The Buzen Kokubun-ji (豊前国分寺) was a Buddhist temple located in the Kokubu neighborhood of the town of Miyako, Fukuoka, Japan. It was one of the provincial temples per the system established by Emperor Shōmu during the Nara period (710 - 794) for the purpose of promoting Buddhism as the national religion of Japan and standardising imperial rule over the provinces. The temple no longer exists, but its ruins were designated as a National Historic Site in 1976.

==Overview==
The Shoku Nihongi records that in 741 AD, as the country recovered from a major smallpox epidemic, Emperor Shōmu ordered that a state-subsidized monastery and nunnery be established in every province for the promotion of Buddhism and to enhance political unification per the new ritsuryō system. These were the kokubunji (国分寺). The temples were constructed per a more-or-less standardized template, and were each to be staffed by twenty clerics who would pray for the state's protection. The associated provincial nunneries (kokubunniji) were on a smaller scale, each housing ten nuns to pray for the atonement of sins. This system declined when the capital was moved from Nara to Kyoto in 794 AD.

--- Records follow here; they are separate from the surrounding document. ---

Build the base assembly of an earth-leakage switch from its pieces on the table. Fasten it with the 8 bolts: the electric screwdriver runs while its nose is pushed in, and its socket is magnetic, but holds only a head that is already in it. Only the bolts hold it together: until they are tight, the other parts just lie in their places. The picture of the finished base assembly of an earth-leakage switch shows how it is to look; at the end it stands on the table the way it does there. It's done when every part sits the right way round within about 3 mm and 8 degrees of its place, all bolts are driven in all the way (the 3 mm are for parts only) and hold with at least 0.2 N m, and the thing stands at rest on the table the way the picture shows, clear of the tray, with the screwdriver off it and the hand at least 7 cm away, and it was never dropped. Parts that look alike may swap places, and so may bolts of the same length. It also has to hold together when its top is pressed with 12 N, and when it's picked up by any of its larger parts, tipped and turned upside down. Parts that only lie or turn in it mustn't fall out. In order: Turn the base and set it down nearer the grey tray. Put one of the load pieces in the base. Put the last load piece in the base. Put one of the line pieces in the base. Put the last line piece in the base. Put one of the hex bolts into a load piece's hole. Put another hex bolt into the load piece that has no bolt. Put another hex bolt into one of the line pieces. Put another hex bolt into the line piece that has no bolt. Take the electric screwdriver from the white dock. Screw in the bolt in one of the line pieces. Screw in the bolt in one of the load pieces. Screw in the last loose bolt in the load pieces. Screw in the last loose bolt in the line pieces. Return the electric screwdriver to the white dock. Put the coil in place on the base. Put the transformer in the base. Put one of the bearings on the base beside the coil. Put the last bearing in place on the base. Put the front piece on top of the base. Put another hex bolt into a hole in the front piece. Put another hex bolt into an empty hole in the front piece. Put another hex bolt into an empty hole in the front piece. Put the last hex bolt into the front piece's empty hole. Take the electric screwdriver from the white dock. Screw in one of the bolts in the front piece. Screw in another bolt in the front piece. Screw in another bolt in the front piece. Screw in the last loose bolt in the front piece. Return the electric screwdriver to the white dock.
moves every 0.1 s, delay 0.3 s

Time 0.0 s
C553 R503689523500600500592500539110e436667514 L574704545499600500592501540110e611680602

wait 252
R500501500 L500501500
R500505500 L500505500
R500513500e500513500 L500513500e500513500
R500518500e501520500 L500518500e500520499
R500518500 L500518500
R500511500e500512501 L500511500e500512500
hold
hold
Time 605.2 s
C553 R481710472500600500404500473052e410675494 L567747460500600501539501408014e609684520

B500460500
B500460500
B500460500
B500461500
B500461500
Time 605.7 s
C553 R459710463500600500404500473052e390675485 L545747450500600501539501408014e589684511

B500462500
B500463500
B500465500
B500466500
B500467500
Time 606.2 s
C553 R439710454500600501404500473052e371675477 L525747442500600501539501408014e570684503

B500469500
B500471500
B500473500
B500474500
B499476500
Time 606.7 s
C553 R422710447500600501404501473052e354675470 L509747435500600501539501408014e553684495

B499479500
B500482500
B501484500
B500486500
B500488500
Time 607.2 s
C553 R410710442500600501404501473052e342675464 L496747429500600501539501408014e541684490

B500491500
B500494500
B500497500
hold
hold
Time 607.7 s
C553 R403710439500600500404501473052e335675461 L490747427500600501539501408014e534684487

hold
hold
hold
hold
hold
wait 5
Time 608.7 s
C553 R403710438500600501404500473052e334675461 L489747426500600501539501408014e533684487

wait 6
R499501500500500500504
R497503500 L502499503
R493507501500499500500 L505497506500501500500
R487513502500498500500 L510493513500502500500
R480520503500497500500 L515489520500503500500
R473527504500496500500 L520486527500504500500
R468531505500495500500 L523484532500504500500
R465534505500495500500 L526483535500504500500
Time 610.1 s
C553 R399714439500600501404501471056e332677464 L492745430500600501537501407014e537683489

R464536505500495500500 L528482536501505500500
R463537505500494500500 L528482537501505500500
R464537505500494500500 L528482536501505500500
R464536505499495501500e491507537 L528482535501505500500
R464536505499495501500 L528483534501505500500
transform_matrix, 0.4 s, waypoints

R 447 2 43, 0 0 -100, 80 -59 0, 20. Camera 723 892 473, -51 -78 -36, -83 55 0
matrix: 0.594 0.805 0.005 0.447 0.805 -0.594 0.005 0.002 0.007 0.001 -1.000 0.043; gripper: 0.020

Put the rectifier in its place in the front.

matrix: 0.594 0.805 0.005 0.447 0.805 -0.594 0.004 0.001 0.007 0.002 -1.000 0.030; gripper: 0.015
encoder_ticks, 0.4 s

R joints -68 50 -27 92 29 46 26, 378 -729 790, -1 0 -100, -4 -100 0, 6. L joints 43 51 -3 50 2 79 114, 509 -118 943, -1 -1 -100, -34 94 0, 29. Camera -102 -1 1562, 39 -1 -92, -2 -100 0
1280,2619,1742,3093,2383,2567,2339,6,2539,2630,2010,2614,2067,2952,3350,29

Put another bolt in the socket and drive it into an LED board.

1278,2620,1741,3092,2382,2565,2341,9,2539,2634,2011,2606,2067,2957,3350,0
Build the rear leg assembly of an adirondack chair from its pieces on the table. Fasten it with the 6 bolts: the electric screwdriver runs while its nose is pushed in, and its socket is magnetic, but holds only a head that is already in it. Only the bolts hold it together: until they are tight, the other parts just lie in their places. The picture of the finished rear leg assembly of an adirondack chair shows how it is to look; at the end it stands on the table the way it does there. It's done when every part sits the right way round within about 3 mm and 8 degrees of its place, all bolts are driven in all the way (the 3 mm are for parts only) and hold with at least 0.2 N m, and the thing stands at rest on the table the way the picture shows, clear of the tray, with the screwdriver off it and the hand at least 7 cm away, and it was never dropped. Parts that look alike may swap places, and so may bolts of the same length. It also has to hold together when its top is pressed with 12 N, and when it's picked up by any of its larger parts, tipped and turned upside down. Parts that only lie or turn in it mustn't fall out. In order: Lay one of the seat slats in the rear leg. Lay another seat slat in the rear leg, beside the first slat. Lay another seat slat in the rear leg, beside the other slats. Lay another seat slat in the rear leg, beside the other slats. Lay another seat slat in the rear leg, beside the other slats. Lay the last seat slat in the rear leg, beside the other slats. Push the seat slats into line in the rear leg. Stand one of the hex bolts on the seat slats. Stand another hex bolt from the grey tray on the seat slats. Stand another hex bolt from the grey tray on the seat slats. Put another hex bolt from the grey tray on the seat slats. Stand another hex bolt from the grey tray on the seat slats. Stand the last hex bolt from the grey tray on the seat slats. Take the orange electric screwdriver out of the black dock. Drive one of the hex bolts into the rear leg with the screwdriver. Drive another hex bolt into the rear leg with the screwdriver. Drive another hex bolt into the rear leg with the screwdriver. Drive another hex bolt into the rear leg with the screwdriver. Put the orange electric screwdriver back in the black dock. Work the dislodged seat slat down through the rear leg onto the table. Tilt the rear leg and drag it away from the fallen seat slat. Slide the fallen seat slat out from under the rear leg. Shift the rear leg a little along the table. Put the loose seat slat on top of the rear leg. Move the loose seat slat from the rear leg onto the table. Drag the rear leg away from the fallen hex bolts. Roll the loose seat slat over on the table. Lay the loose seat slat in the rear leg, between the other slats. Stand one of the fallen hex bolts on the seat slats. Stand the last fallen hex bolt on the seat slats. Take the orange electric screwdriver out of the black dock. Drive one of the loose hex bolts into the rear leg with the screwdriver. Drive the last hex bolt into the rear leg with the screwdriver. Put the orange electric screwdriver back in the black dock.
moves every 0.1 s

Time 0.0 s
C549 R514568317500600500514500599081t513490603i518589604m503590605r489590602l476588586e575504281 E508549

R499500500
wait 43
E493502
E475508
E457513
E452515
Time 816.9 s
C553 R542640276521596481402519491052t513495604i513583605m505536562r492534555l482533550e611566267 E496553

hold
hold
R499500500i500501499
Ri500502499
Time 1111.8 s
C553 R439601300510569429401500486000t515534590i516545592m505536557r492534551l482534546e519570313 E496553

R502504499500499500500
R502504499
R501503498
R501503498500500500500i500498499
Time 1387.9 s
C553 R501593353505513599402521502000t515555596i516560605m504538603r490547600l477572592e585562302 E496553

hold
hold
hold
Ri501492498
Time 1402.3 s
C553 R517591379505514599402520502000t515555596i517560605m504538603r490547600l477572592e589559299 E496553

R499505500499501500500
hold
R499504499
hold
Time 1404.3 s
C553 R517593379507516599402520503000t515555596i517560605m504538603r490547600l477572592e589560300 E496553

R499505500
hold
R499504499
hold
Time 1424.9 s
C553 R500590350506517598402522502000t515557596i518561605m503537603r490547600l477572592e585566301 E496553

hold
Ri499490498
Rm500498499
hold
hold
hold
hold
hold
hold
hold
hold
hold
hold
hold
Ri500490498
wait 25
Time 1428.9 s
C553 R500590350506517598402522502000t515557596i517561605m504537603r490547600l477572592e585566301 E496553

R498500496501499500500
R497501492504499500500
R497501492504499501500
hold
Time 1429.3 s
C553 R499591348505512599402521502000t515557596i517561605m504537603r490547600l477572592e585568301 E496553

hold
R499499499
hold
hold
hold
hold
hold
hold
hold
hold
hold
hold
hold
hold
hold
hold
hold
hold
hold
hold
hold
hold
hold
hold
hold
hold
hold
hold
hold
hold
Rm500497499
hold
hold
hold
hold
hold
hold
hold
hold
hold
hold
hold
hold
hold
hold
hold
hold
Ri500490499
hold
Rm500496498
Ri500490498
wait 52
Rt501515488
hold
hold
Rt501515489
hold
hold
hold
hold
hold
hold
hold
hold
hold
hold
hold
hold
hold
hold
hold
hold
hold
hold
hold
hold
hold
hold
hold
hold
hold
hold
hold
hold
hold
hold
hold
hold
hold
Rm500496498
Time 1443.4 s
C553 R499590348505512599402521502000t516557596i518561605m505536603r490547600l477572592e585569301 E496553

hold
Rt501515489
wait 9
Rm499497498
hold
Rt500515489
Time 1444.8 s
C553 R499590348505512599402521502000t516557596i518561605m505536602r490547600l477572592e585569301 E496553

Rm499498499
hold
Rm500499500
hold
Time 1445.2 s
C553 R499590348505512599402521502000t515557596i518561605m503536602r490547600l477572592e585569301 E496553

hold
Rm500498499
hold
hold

Buzen Kokubun-ji was located on a diluvial plateau between the Imagawa and Haraigawa rivers. This was the center of ancient Buzen Province, and in the surrounding area is what are presumed to be the ruins of the provincial capital, the ruins of the Buzen Kokubun-niji nunnery, and the ruins of the Tokumasa tile kiln. Based on the description in the Shoku Nihongi written at the end of the 8th century, it is believed that Buzen Kokubun-ji was completed by 756 AD at the latest. From the topography and land divisions that remain in the surrounding area it is possible to estimate that the temple area was approximately 218 meters square. Much of the temple's layout remains uncertain, but two archaeological excavations have found the foundations of the Lecture Hall and the remnants of a large ditch that surrounded the site from the Kamakura period to the Muromachi period. The foundations of what are believed to be the remains of a cloister have also been found. The temple was burned down by the Sengoku period warlord Ōtomo Sōrin during the Tenshō era (1572–1592), but it was almost restored during the Genroku era (1688–1704) of the Edo period. The three-story Pagoda now on the site was completed in 1899.

The temple site is approximately 30 minutes on foot from Toyotsu Station on the Heisei Chikuhō Railway Tagawa Line.